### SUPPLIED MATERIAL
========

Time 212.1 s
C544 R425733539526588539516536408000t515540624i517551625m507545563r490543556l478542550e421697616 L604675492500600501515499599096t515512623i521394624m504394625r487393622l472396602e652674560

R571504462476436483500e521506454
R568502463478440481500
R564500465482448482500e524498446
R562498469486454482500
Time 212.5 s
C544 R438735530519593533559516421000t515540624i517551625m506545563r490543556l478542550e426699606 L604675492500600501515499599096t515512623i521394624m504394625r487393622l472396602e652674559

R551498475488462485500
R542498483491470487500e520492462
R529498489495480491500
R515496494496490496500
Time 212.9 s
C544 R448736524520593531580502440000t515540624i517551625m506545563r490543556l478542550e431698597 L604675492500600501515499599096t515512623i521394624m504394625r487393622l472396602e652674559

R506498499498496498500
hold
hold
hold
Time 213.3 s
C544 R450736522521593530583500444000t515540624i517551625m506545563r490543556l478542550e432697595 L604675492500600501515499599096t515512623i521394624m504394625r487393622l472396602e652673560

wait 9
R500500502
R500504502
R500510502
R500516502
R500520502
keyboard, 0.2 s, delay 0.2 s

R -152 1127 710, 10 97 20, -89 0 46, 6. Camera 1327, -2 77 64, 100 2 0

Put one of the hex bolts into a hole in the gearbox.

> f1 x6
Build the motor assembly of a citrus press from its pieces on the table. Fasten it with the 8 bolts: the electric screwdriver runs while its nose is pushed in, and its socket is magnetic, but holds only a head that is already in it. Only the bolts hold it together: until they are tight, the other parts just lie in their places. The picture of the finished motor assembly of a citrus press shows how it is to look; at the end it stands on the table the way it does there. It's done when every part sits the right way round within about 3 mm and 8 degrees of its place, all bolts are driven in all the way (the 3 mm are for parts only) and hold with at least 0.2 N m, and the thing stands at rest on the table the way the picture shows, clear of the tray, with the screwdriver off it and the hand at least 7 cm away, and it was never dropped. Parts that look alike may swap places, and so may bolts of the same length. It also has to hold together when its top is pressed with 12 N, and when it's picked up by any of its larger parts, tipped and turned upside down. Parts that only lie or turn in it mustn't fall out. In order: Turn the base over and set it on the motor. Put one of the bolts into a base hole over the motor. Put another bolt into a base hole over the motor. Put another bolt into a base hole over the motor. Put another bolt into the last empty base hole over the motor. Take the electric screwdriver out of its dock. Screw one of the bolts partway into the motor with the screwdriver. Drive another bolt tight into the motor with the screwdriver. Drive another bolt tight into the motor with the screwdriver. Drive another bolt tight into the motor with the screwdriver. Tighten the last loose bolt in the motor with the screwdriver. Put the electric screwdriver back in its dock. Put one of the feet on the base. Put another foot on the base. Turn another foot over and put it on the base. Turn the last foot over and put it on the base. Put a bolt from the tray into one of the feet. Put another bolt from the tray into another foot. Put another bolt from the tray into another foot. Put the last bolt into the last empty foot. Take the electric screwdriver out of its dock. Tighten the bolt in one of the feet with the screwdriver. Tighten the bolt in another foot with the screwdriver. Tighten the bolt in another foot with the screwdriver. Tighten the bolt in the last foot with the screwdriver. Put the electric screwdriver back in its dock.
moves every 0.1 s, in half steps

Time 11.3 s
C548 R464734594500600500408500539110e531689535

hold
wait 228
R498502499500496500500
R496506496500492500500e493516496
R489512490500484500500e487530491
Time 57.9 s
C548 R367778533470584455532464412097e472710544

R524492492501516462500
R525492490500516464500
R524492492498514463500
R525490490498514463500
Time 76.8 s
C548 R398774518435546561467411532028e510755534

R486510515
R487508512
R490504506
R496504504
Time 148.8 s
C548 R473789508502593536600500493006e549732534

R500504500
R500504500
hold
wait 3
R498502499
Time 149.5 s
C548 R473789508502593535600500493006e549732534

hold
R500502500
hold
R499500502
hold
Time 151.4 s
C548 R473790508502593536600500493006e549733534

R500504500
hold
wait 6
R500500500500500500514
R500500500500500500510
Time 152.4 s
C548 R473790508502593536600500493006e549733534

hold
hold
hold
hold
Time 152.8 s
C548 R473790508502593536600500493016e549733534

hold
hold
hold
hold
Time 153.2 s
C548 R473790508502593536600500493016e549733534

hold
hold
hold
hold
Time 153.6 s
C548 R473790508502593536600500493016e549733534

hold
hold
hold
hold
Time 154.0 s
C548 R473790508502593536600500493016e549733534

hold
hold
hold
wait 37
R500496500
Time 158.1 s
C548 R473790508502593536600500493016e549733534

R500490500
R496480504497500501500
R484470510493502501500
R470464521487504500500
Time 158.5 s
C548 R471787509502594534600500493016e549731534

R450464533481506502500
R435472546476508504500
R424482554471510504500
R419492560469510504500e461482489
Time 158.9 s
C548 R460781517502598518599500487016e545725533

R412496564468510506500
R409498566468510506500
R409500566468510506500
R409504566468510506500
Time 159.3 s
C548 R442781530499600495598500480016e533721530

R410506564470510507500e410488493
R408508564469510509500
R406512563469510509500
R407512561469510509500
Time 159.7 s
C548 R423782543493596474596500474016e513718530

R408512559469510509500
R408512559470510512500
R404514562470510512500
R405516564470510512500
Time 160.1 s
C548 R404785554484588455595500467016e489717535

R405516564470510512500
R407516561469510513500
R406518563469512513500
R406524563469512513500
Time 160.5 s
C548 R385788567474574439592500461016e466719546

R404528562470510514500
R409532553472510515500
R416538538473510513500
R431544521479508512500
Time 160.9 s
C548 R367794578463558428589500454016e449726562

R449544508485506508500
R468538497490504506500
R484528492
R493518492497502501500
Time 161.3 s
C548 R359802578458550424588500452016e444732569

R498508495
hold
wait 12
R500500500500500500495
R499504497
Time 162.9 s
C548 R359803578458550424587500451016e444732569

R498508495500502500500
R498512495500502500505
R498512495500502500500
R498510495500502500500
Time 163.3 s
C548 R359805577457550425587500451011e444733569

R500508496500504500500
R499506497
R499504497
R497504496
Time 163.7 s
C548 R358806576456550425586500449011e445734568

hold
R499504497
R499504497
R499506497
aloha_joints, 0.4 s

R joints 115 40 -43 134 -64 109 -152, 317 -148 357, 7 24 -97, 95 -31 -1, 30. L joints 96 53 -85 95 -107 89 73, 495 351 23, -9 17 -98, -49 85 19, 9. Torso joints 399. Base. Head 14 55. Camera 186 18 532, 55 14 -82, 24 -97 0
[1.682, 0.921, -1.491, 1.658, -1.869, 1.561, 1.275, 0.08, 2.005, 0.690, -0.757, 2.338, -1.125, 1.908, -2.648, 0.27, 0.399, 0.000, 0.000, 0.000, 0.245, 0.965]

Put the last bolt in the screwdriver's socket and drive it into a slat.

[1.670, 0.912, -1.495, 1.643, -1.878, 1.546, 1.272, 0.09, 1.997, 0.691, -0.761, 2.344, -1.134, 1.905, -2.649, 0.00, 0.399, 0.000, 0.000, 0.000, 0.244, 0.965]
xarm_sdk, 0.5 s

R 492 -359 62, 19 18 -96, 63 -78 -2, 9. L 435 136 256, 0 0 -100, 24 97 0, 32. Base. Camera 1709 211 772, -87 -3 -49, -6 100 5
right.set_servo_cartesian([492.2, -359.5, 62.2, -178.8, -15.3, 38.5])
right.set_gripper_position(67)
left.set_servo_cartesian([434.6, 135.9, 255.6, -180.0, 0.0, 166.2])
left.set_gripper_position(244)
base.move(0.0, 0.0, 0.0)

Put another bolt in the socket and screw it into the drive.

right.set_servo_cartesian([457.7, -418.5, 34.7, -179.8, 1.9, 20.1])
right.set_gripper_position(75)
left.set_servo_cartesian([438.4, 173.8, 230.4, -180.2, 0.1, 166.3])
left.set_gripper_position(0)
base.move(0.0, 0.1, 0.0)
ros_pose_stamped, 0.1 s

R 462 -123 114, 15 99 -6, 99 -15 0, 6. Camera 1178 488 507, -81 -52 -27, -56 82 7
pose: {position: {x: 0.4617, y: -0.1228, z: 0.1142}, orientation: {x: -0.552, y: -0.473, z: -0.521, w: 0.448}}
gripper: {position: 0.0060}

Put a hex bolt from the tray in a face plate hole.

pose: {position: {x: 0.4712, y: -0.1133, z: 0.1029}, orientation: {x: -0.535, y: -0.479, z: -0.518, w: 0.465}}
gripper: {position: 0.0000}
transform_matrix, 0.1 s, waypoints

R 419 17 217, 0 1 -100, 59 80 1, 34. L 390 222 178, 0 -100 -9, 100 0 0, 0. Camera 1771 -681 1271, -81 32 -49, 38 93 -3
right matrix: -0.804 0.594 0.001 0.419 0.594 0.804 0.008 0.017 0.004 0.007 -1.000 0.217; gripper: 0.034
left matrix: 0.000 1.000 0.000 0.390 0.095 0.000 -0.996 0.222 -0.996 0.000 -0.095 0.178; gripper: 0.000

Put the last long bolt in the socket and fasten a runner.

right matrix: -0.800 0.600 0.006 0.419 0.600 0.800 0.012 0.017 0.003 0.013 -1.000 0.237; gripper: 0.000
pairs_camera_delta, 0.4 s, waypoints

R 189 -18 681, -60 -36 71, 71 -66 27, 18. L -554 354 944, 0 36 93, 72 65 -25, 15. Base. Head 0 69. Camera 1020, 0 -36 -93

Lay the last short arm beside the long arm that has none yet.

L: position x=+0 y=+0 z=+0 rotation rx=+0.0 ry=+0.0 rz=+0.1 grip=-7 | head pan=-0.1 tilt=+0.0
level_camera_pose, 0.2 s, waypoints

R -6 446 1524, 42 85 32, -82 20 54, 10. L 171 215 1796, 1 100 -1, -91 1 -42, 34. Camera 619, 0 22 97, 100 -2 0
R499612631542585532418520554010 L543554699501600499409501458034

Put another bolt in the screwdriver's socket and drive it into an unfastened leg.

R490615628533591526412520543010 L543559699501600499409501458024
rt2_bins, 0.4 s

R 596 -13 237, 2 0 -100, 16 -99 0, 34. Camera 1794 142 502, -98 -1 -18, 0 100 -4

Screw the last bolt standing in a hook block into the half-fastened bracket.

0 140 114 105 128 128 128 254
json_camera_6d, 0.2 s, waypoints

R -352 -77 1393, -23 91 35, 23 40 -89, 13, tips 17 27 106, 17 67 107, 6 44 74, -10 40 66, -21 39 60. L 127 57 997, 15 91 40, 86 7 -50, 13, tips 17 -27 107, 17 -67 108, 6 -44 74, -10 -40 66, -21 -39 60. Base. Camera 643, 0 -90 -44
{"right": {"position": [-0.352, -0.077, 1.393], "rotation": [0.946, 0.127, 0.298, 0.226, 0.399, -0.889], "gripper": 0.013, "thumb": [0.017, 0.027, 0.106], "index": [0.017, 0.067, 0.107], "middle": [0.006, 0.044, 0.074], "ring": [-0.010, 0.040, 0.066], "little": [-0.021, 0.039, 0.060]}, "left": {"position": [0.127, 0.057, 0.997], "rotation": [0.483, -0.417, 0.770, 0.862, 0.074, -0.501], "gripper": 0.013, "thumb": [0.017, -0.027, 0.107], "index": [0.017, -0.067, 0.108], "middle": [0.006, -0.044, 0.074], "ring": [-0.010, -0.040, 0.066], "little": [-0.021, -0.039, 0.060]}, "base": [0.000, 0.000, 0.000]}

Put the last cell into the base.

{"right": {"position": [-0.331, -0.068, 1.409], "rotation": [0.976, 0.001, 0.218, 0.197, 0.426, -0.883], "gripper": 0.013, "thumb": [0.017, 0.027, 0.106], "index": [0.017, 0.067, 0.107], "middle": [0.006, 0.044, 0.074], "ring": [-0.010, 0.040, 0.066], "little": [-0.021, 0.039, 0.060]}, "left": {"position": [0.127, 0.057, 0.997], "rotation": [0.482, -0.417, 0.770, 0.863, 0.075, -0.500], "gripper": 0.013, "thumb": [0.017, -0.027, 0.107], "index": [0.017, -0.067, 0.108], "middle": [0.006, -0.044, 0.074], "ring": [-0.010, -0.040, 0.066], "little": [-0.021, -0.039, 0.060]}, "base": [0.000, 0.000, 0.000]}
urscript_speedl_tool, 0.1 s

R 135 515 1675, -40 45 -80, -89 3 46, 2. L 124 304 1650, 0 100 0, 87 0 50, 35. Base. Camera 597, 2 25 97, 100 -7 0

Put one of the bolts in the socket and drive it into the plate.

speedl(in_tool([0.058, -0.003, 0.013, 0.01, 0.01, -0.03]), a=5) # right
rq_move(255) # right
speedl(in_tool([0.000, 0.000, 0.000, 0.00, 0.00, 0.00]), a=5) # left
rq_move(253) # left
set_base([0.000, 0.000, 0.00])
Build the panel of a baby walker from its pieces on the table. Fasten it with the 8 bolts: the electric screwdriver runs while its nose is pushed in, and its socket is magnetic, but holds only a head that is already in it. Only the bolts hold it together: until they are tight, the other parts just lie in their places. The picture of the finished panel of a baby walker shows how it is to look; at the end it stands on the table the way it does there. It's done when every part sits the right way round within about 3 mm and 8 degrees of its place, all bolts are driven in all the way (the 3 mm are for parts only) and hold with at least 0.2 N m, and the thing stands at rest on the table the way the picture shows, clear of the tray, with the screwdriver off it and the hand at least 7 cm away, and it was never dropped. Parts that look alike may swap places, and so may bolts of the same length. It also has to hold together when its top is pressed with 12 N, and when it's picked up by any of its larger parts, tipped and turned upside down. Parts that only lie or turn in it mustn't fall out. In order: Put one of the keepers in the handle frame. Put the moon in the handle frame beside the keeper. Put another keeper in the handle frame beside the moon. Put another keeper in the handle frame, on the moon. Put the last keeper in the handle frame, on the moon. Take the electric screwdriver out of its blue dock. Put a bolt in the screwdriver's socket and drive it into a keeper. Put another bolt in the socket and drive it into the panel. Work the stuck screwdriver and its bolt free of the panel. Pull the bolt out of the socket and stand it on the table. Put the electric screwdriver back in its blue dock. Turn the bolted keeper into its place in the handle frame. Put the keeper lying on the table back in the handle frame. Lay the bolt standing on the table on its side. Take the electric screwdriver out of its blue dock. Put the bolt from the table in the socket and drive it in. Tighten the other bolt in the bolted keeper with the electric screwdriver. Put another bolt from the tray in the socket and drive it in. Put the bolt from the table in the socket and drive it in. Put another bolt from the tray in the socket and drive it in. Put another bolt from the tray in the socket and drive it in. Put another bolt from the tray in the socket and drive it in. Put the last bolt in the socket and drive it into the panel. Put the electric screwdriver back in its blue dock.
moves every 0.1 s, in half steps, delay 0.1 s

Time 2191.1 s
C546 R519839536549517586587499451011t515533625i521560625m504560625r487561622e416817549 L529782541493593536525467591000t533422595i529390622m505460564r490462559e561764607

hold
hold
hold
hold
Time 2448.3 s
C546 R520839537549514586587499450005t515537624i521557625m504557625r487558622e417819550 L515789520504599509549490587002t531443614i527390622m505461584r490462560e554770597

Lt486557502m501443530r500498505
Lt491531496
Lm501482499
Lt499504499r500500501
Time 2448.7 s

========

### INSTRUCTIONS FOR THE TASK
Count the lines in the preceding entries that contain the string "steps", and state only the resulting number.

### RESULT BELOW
2